In general relativity, the sticky bead argument is a simple thought experiment designed to show that gravitational radiation is indeed predicted by general relativity and can have physical effects. These claims were not widely accepted prior to about 1955, but after the introduction of the bead argument, any remaining doubts soon disappeared from the research literature.

The argument is often credited to Hermann Bondi, who popularized it, but it was originally proposed by Richard Feynman.

== Description ==

The thought experiment was first described by Feynman at the 1957 Chapel Hill Conference, and later addressed in his private letter to Victor Weisskopf:

Feynman’s gravitational wave detector: It is simply two beads sliding freely (but with a small amount of friction) on a rigid rod. As the wave passes over the rod, atomic forces hold the length of the rod fixed, but the proper distance between the two beads oscillates. Thus, the beads rub against the rod, dissipating heat.

As the gravitational waves are mainly transverse, the rod has to be oriented perpendicular to the propagation direction of the wave.
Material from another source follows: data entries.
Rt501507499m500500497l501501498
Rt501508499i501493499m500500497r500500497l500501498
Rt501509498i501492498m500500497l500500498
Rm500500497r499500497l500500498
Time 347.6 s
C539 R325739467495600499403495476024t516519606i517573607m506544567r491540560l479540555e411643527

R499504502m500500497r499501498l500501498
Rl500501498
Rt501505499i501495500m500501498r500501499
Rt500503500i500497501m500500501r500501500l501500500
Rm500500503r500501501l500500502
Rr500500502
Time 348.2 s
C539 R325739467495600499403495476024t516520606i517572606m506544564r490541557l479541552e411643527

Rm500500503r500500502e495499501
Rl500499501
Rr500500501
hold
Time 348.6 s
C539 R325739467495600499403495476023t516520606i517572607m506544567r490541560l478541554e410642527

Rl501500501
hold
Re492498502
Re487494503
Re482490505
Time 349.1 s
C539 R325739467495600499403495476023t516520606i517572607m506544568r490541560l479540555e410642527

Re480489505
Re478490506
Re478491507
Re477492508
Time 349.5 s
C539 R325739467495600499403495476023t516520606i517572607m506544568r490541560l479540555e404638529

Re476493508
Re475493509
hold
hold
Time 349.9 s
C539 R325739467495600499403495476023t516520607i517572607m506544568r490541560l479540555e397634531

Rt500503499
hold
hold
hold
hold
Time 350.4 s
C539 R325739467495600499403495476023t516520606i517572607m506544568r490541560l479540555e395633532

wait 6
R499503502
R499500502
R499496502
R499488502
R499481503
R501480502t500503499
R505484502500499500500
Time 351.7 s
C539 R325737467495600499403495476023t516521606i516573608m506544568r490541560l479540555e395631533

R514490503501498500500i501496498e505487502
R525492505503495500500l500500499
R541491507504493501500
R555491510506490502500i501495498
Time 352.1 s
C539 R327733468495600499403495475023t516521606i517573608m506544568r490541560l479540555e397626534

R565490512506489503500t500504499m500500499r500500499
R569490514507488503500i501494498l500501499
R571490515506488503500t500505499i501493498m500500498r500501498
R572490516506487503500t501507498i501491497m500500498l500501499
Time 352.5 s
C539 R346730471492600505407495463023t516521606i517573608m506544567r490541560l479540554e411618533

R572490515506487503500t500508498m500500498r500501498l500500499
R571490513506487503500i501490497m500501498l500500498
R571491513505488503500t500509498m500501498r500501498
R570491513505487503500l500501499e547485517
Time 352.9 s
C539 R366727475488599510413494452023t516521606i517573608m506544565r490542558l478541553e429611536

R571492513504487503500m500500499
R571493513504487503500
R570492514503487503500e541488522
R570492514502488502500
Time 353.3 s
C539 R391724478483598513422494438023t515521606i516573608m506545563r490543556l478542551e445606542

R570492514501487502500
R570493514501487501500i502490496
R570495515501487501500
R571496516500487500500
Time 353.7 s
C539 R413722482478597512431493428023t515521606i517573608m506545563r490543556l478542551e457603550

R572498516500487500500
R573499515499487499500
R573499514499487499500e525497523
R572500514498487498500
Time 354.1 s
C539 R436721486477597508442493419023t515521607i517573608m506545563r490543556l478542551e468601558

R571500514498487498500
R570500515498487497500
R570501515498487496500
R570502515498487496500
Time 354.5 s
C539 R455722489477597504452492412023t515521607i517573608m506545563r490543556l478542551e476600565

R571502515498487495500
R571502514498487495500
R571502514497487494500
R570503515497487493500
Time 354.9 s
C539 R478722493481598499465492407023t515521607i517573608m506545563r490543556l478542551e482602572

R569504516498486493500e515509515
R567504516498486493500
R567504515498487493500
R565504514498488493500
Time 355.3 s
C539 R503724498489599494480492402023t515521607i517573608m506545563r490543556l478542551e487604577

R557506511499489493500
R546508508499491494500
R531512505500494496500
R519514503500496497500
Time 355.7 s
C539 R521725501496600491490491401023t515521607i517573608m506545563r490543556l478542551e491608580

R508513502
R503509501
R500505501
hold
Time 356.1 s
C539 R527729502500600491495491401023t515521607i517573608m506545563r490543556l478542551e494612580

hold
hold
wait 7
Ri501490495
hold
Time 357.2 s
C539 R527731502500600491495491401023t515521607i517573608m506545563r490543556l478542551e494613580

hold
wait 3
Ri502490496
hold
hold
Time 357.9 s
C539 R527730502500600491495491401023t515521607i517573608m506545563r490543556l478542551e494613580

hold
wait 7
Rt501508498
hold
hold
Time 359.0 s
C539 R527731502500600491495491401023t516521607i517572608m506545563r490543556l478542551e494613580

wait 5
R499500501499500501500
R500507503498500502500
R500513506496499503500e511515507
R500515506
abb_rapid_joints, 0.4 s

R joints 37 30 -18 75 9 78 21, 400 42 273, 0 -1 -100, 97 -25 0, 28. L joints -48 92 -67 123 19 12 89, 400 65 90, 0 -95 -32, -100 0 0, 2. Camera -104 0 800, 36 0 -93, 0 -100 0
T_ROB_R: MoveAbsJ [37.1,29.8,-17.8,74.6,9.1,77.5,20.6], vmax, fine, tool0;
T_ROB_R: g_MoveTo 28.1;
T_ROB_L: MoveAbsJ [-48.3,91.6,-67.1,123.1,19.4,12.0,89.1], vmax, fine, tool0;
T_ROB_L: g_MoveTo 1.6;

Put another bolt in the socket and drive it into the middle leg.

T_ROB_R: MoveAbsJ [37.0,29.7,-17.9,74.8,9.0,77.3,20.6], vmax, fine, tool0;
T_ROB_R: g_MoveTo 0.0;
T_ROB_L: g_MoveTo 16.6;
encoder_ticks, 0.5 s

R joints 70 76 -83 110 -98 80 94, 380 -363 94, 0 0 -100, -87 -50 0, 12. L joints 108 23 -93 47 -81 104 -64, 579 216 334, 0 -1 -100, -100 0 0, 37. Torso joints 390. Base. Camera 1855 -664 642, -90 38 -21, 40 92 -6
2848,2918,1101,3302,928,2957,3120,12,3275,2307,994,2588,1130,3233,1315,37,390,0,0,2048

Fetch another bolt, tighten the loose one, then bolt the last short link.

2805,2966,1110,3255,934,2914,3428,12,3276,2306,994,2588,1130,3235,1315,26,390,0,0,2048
==History of arguments on the properties of gravitational waves==

===Einstein's double reversal===

The creator of the theory of general relativity, Albert Einstein, argued in 1916 that gravitational radiation should be produced, according to his theory, by any mass-energy configuration that has a time-varying quadrupole moment (or higher multipole moment). Using a linearized field equation (appropriate for the study of weak gravitational fields), he derived the famous quadrupole formula quantifying the rate at which such radiation should carry away energy. Examples of systems with time varying quadrupole moments include vibrating strings, bars rotating about an axis perpendicular to the symmetry axis of the bar, and binary star systems, but not rotating disks.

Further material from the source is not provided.